To create above graphic, we need to be able to manipulate the data, and I am not showing you what was done there. For a small data set, the tile plot is not so effective.

Instead, we will expand the bar plot. You would still want to use the x coordinate to differentiate the two possible values of homeless variable, which is mapped to the plot by the visual cue of length of bar. Let us choose to use the color to map the variable substance. This provides a stacked bar plot.

ggplot(data = HELPrct, aes(x = homeless, fill = substance)) + 
  geom_bar() 

# Why not use `color` in place of `fill`?

Position adjustments determine how to arrange geoms that would otherwise occupy the same space.

g <- ggplot(data = HELPrct, aes(x = homeless, fill = substance)) + 
  coord_flip()
g + geom_bar(position = "stack") 
g + geom_bar(position = "dodge") 
g + geom_bar(position = "fill")

Note that we have used the coord_flip() function to display the bars horizontally instead of vertically.

Notice that by using position = "fill", we are plotting a different quantity, called conditional probability.
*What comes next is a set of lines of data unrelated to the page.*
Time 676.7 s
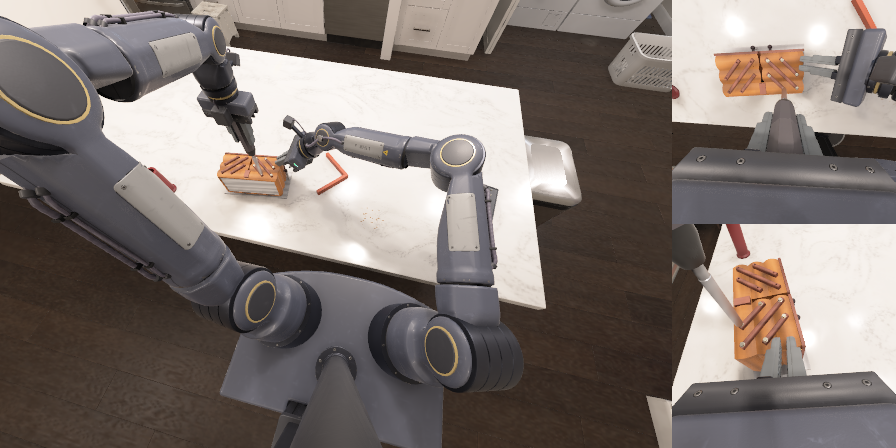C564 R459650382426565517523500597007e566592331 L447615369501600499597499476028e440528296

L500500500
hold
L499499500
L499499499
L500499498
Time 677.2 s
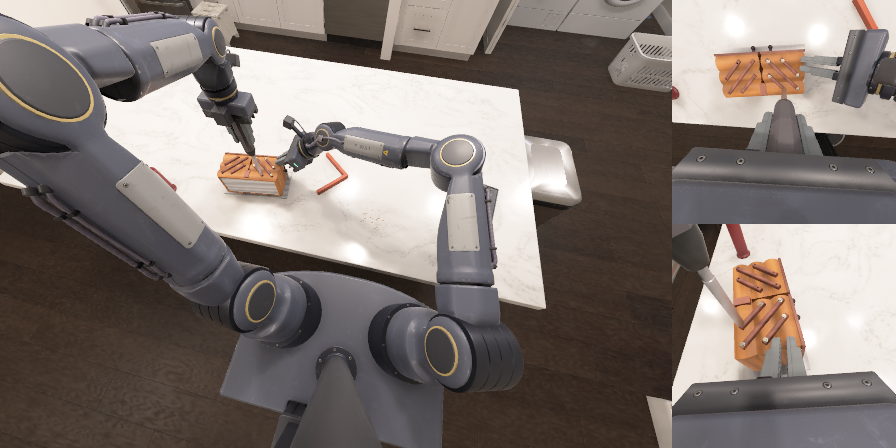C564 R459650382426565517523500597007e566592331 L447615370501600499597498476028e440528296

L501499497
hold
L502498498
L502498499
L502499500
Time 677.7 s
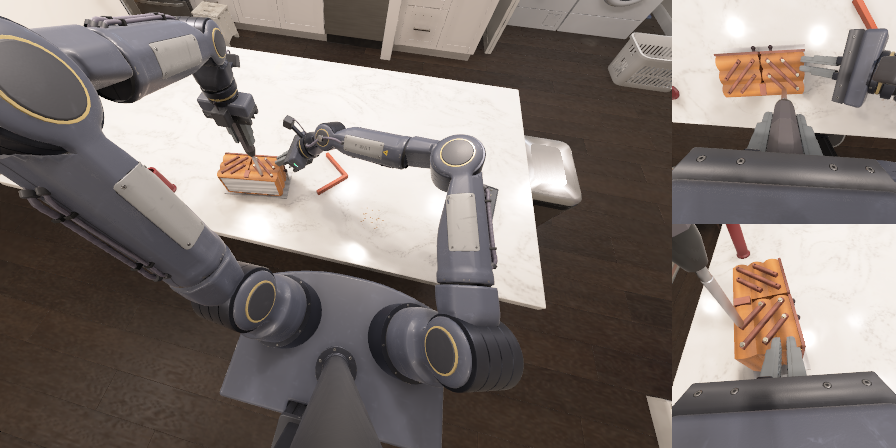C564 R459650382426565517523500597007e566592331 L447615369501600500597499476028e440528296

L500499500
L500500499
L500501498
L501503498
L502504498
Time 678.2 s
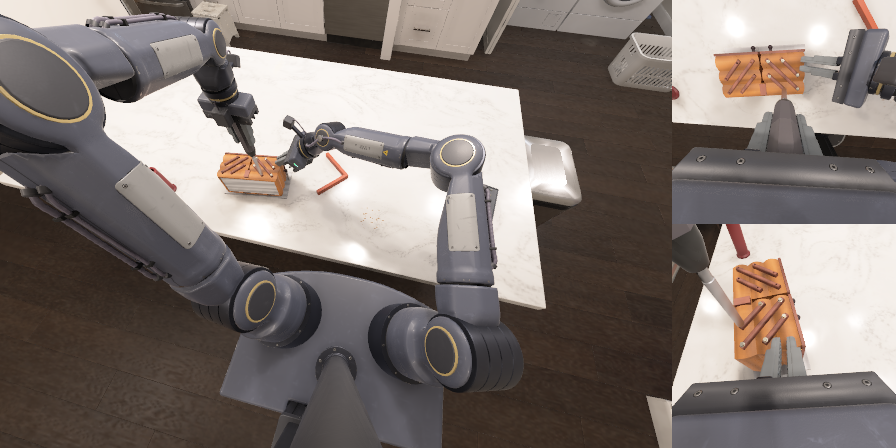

It can be effectively used to answer conditional and comparative question.

  1. What is the proportion (or probability) of alcohol use among the homeless?
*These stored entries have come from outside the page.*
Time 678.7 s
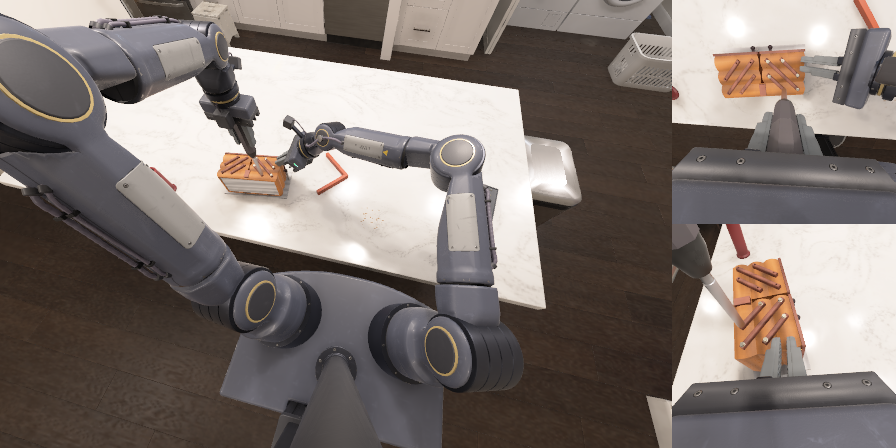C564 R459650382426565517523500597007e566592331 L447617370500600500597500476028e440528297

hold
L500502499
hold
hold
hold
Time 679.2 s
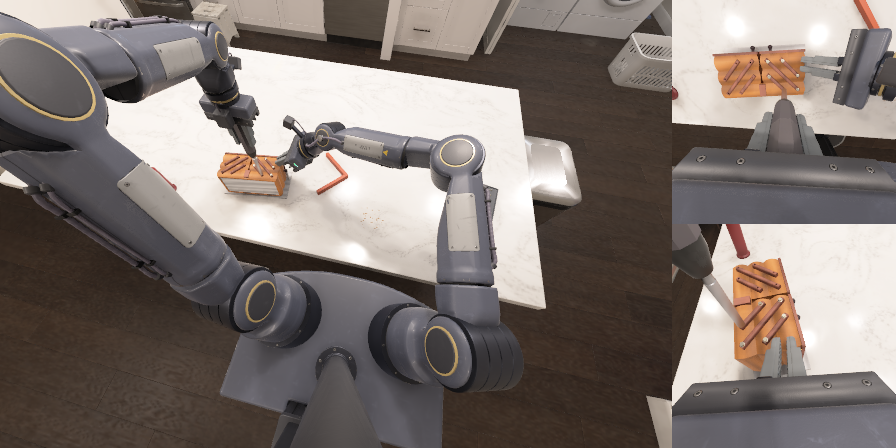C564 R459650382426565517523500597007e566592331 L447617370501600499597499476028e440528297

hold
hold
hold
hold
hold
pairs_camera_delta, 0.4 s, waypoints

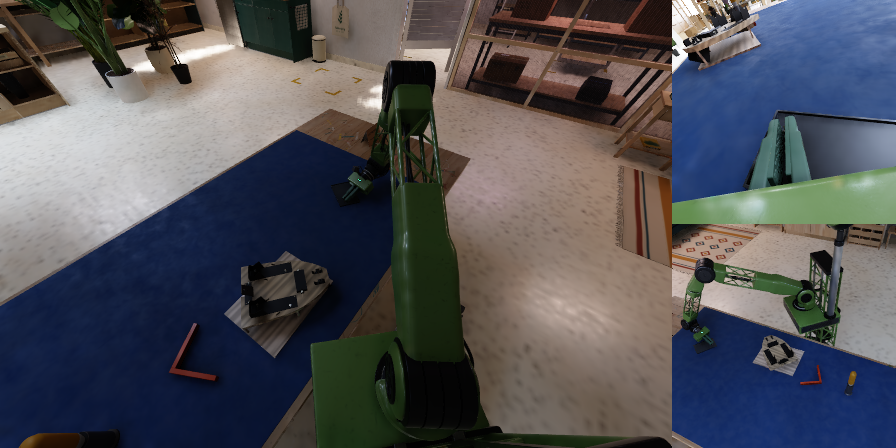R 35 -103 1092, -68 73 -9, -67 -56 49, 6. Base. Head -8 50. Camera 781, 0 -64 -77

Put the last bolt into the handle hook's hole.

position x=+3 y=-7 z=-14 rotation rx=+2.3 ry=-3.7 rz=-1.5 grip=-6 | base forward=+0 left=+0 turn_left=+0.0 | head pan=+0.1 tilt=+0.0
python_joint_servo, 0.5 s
  2. Is there a higher chance of using heroin if the person is housed, as opposed to being homeless?

How would you answer the following question?

  1. What is the proportion of homeless among all people whose primary substance of abuse is heroin?

  2. What is the proportion of homeless among all people whose primary substance of abuse is cocaine?

  3. Are those two proportions noticeably different?

g <- ggplot(data = HELPrct, aes(x = substance, fill = homeless )) + 
  coord_flip()
g + geom_bar(position = "stack") 
g + geom_bar(position = "dodge") 
g + geom_bar(position = "fill")

This method of graphical display enables a more direct comparison of proportions than would be possible using two pie charts. In this case, it is clear that homeless participants were more likely to identify as being involved with alcohol as their primary substance of abuse. However, like pie charts, bar charts are sometimes criticized for having a low data-to-ink ratio. That is, they use a comparatively large amount of ink to depict relatively few data points.

Discrete variables that is numeric and categorical (ordinal), but is not continuous

A typical example of this type of variable is HELPrct$pss_fr, recoding the perceived social support by friends (measured at baseline, higher scores indicate more support).

head(HELPrct$pss_fr,10)
##  [1]  0  1 13 11 10  5  1  4  5  0
# table(HELPrct$pss_fr)
ggplot(data = HELPrct, aes(x = pss_fr)) + 
  geom_bar()

The resulting bar plot is now very similar to a histogram (they are indeed the same!), and it now makes sense to discuss the shape and location of the distribution. Many well-known statistical distributions are actually of this type: Bernoulli, Binomial, Geometric, Poisson distributions and so on.

Comparing two or more univariate distributions

We discussed how stacked bar plot is used to compare two categorical variables. To compare multiple univariate distributions. Side-by-side boxplot is the best option for its simplicity.

ggplot(HELPrct, aes(x = homeless, y = pcs)) + 
  geom_boxplot() +
  facet_wrap(~ substance)

Two numeric variables

Use the 2D scatterplot.

ggplot(SAT_2010, aes(math, salary)) +
  geom_point()

Note that the density function for a bivariate distribution is graphed as a mountain. The best option to overlay the smoothed density estimate is to use geom_density2d() which first computes estimates of density heights, then transforms the mountain into sets of contours (points of equal elevation), and use the visual cue of color to map the contours.

ggplot(SAT_2010, aes(math, salary)) +
  geom_point() + 
  geom_density2d()

Note that by using scatterplot, we are interested in the relation between the two variables.